The electric utility industry, which is the most significant end-user of domestic coal, is subject to extensive regulation regarding the environmental impact of its power generation activities. On January 8, 2014, EPA published proposed new source performance standards for greenhouse gas emissions from new fossil fuel-fired electric generating units. The effect of the proposed rules would be to require partial carbon capture and sequestration on any new coal-fired power plants, which may amount to their effective prohibition. President Obama has directed EPA to issue proposed regulations on existing fossil fuel-fired power plants in June 2014. The Partnership expects that EPA’s proposed regulations for both new and existing power plants will negatively affect the viability of coal-fired power generation, which will ultimately reduce coal consumption and the production of coal from the Partnership’s properties.

14.    Major Lessees

The Partnership has the following lessees that generated in excess of ten percent of total revenues in any one of the years ended December 31, 2013, 2012, and 2011. Revenues from these lessees are as follows:

 

     For the Years Ended
December 31,
 
     2013     2012     2011  
     Revenues      Percent     Revenues      Percent     Revenues      Percent  
     (Dollars in thousands)  

Foresight Energy and affiliates

   $ 88,432         24.7   $ 92,341         24.4   $ 67,819         18.0

Alpha Natural Resources

   $ 55,147         15.4   $ 81,077         21.4   $ 107,267         28.4

 

25


In 2013, the Partnership derived 40.1% of its revenue from two companies listed above. As a result, the Partnership has a significant concentration of revenues with those lessees, although in most cases, with the exception of the Williamson mine operated by an affiliate of Foresight Energy, the exposure is spread over a number of different mining operations and leases. Foresight’s Williamson mine alone was responsible for approximately 13.0%, 12.4% and 11.7% of our total revenues for 2013, 2012 and 2011, respectively.

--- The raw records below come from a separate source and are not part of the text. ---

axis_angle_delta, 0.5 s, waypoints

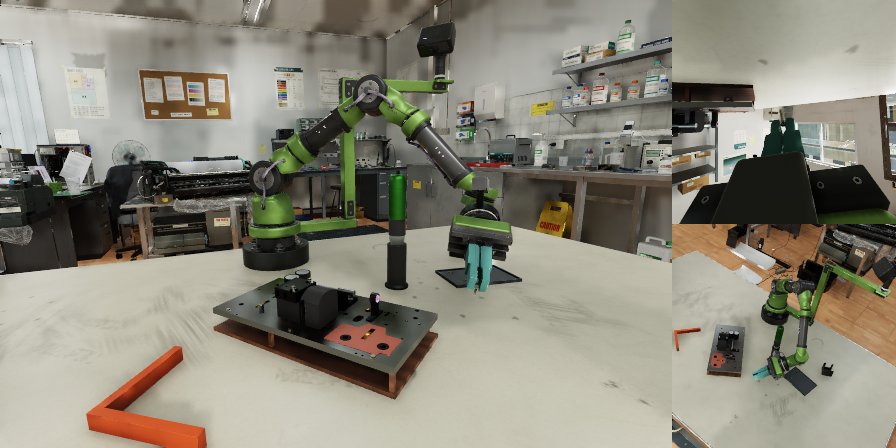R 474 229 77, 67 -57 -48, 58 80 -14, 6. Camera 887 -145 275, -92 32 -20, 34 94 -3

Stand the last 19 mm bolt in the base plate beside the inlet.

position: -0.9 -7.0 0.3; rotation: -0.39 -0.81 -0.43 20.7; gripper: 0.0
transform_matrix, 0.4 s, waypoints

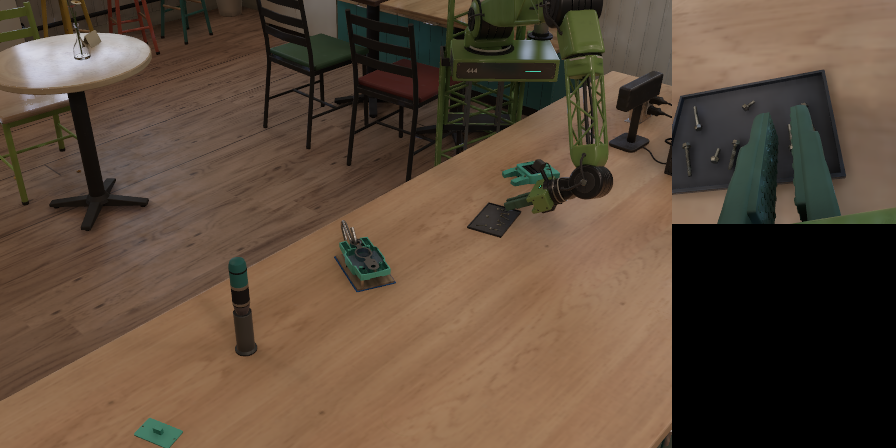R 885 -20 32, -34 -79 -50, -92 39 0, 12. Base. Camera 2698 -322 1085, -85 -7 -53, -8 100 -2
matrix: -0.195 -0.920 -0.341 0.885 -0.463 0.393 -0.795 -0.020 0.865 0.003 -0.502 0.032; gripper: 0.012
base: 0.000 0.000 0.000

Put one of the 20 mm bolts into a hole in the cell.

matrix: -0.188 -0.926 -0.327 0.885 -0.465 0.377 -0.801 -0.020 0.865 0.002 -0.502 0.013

Substantially all of the Partnership’s accounts receivable result from amounts due from third-party companies in the coal industry, with approximately 41% of our total revenues being attributable to coal royalty revenues from Appalachia. This concentration of customers may impact the Partnership’s overall credit risk, either positively or negatively, in that these entities may be collectively affected by the same changes in economic or other conditions. Receivables are generally not collateralized.

15.    Incentive Plans

GP Natural Resource Partners LLC adopted the Natural Resource Partners Long-Term Incentive Plan (the “Long-Term Incentive Plan”) for directors of GP Natural Resource Partners LLC and employees of its affiliates who perform services for the Partnership. The compensation committee of GP Natural Resource Partners LLC’s board of directors administers the Long-Term Incentive Plan. Subject to the rules of the exchange upon which the common units are listed at the time, the board of directors and the compensation committee of the board of directors have the right to alter or amend the Long-Term Incentive Plan or any part of the Long-Term Incentive Plan from time to time. Except upon the occurrence of unusual or nonrecurring events, no change in any outstanding grant may be made that would materially reduce the benefit intended to be made available to a participant without the consent of the participant.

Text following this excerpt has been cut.